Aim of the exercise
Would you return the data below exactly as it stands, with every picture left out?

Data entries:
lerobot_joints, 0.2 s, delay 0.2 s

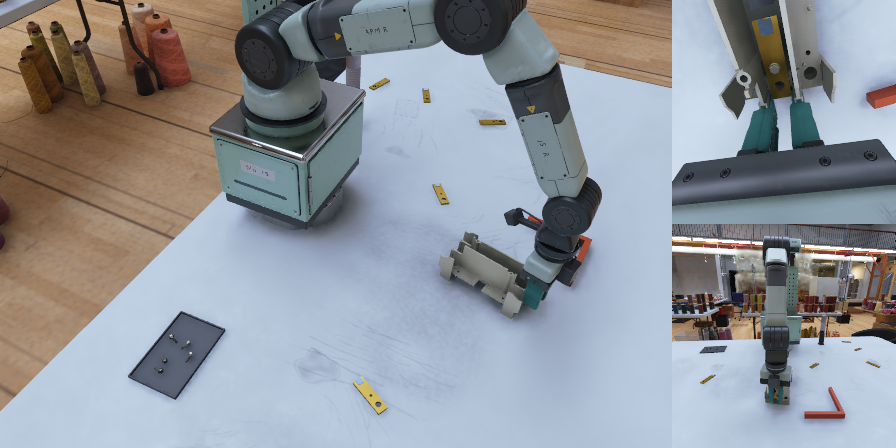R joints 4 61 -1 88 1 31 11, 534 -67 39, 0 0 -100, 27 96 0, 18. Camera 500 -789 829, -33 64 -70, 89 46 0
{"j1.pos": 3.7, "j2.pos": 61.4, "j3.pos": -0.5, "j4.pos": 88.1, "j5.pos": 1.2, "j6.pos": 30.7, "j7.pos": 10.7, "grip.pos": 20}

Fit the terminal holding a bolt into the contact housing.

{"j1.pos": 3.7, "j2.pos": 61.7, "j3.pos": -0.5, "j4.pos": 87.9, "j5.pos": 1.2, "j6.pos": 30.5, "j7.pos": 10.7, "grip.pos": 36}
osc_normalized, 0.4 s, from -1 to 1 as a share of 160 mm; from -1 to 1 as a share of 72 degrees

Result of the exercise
lerobot_joints, 0.2 s, delay 0.2 s

R joints 4 61 -1 88 1 31 11, 534 -67 39, 0 0 -100, 27 96 0, 18. Camera 500 -789 829, -33 64 -70, 89 46 0
{"j1.pos": 3.7, "j2.pos": 61.4, "j3.pos": -0.5, "j4.pos": 88.1, "j5.pos": 1.2, "j6.pos": 30.7, "j7.pos": 10.7, "grip.pos": 20}

Fit the terminal holding a bolt into the contact housing.

{"j1.pos": 3.7, "j2.pos": 61.7, "j3.pos": -0.5, "j4.pos": 87.9, "j5.pos": 1.2, "j6.pos": 30.5, "j7.pos": 10.7, "grip.pos": 36}
osc_normalized, 0.4 s, from -1 to 1 as a share of 160 mm; from -1 to 1 as a share of 72 degrees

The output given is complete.